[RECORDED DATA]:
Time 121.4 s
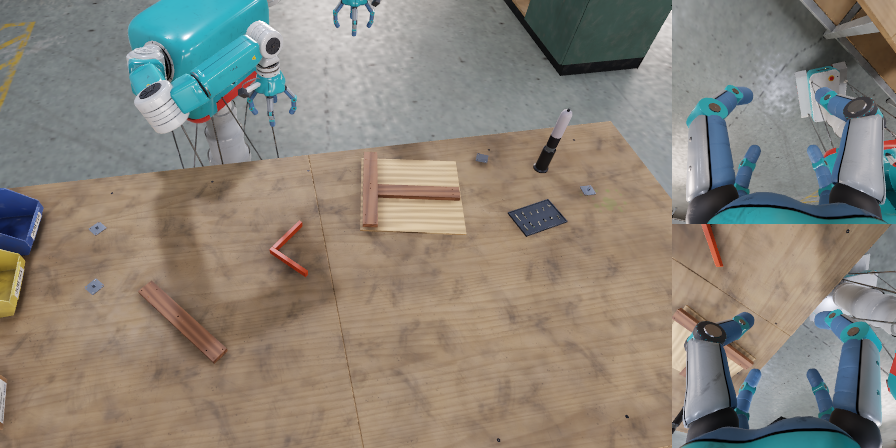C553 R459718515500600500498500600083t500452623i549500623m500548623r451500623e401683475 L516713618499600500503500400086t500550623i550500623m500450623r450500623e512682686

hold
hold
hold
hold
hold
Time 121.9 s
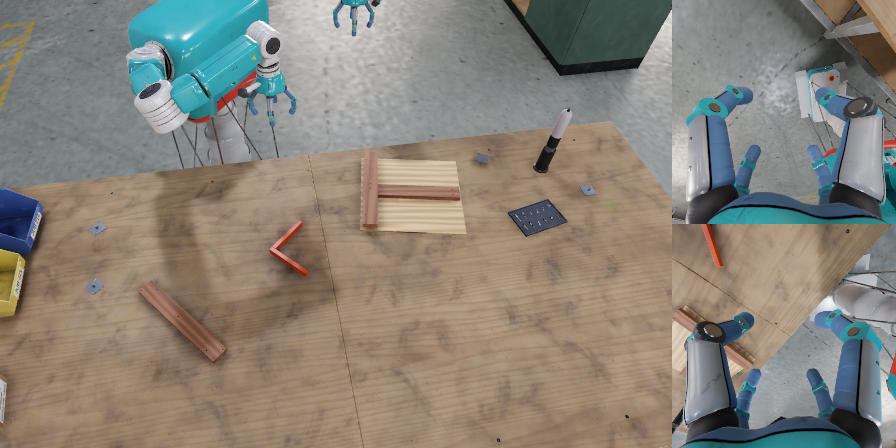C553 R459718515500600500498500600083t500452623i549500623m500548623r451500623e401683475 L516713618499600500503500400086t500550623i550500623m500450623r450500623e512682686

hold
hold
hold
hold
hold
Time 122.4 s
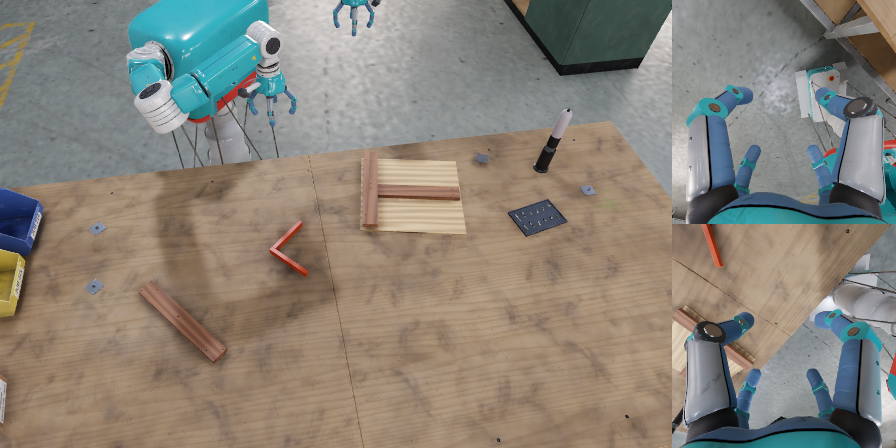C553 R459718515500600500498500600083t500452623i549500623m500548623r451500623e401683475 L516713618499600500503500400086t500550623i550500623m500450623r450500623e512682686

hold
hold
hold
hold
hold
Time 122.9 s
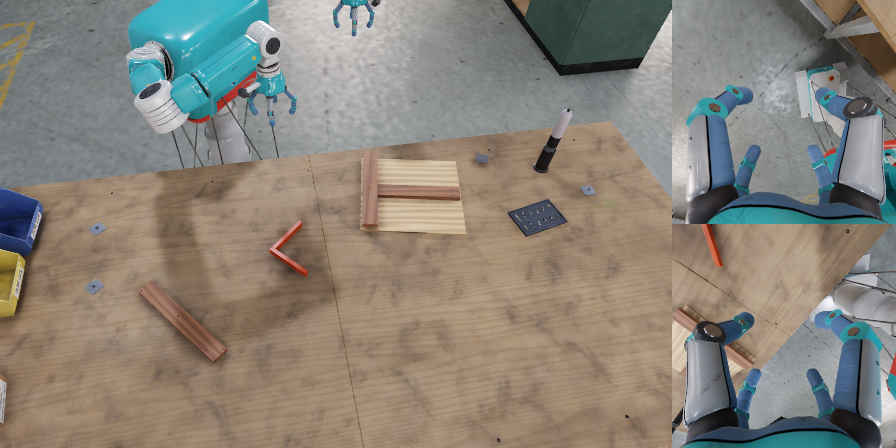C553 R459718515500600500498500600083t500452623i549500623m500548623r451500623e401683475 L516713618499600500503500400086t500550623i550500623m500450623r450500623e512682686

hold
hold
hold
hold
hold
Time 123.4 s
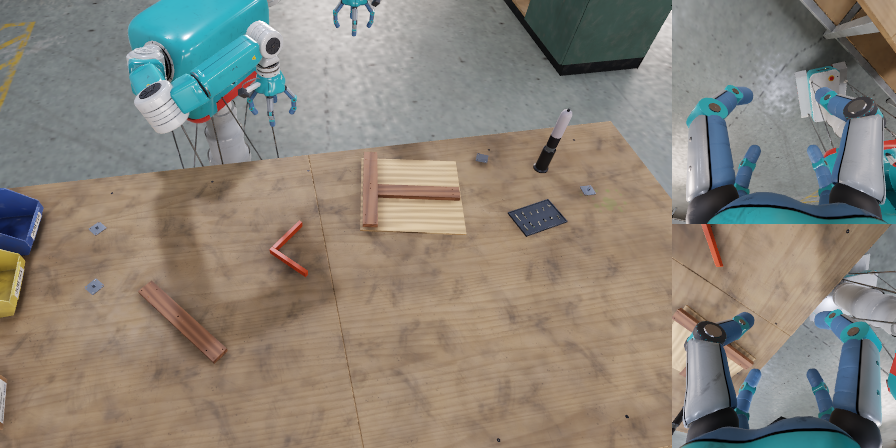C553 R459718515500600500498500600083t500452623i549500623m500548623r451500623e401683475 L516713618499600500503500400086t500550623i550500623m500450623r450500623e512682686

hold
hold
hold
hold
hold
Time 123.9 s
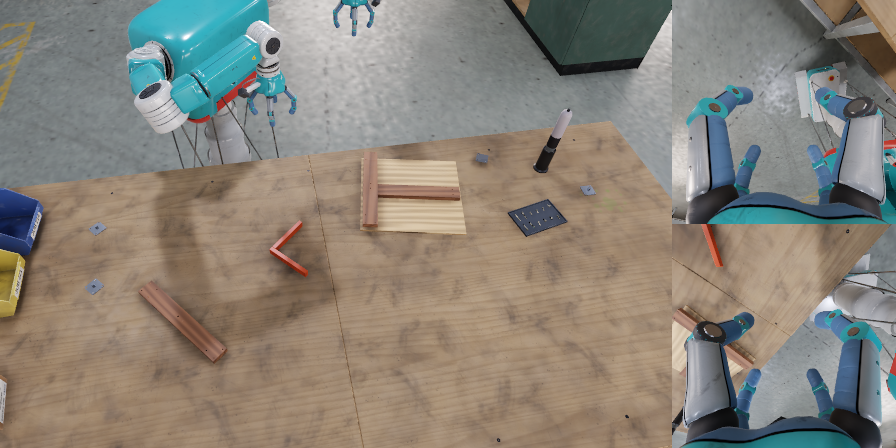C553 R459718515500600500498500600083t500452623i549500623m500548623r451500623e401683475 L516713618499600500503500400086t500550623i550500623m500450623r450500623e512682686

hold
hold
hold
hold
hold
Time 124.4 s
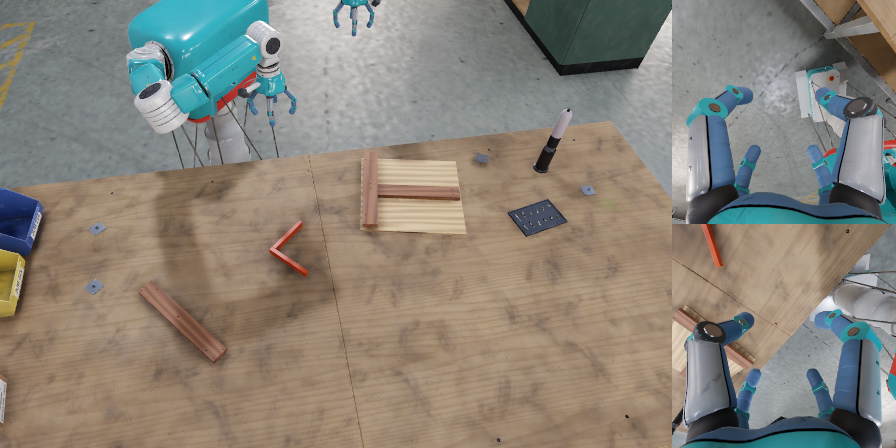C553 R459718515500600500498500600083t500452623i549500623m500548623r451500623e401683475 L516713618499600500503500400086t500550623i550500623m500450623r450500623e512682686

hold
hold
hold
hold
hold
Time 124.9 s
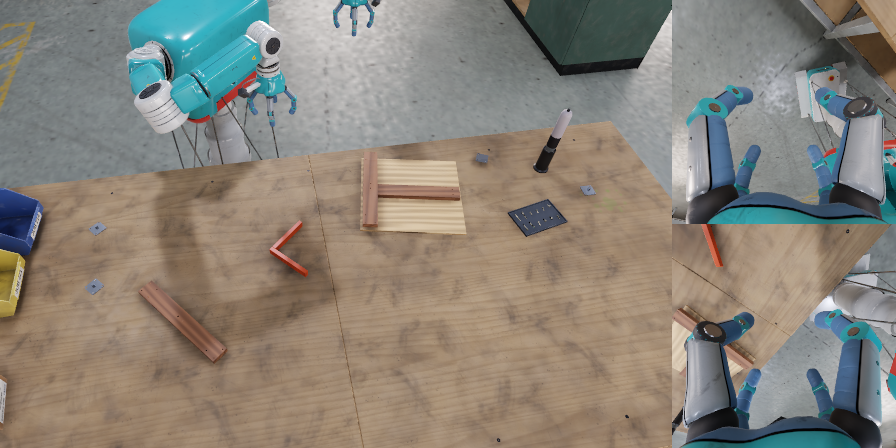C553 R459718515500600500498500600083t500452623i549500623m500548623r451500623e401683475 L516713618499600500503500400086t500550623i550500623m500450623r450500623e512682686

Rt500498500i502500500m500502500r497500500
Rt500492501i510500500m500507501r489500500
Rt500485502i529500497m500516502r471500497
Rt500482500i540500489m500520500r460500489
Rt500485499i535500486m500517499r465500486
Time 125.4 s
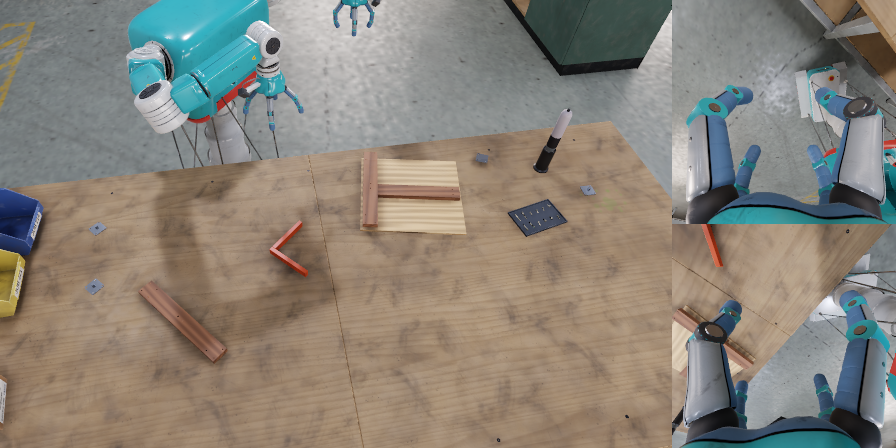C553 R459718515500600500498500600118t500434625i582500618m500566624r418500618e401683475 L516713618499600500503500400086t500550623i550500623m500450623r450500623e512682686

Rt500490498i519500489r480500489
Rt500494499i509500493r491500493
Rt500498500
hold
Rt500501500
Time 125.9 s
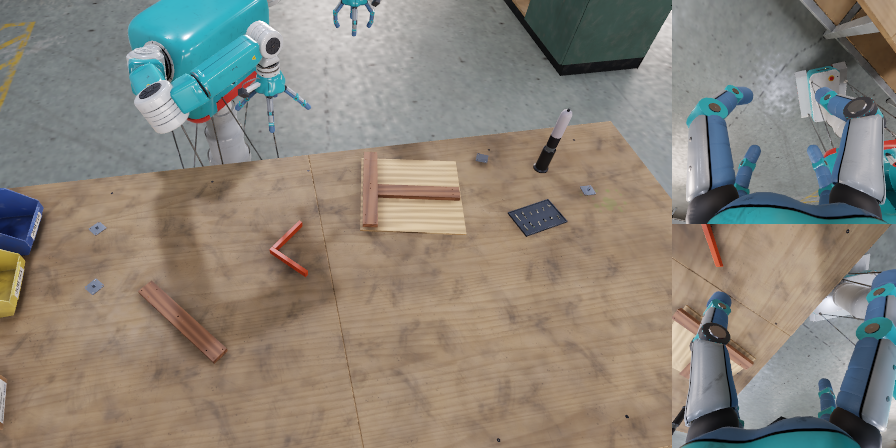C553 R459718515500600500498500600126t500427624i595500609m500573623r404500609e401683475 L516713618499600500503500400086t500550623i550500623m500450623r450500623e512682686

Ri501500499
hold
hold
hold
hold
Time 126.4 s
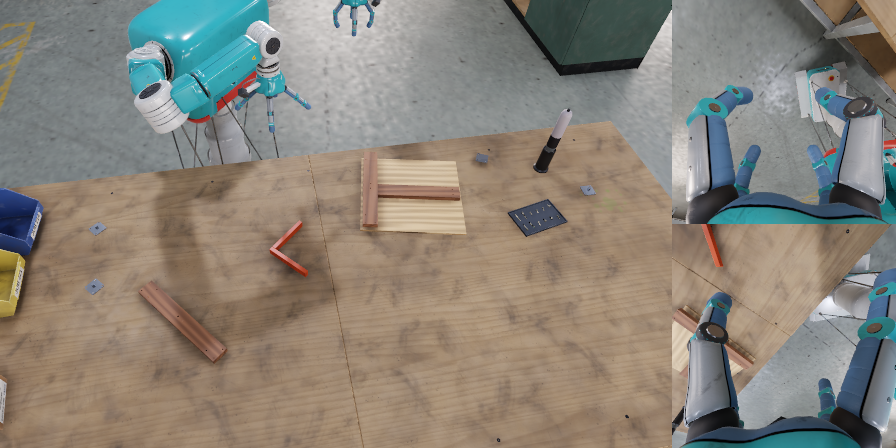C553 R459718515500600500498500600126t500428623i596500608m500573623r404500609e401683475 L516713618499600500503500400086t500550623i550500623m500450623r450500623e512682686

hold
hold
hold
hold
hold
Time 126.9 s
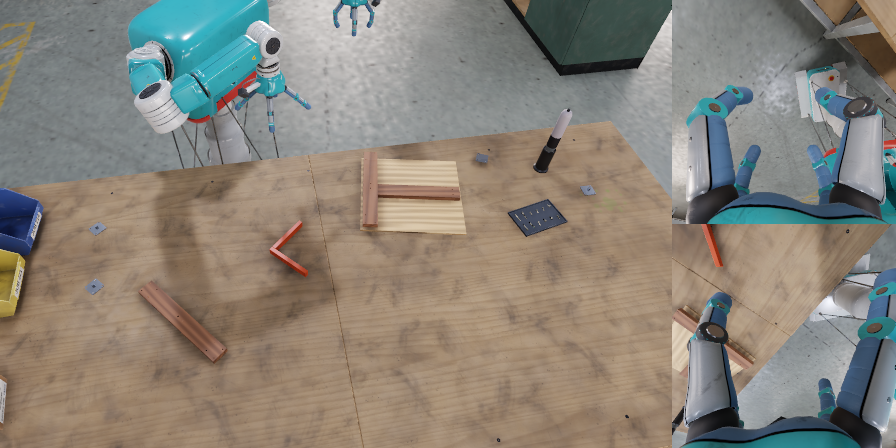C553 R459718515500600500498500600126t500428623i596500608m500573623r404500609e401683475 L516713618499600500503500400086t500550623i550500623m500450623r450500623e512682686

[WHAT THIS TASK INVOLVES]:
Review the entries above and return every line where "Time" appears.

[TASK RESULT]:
Time 121.4 s
Time 121.9 s
Time 122.4 s
Time 122.9 s
Time 123.4 s
Time 123.9 s
Time 124.4 s
Time 124.9 s
Time 125.4 s
Time 125.9 s
Time 126.4 s
Time 126.9 s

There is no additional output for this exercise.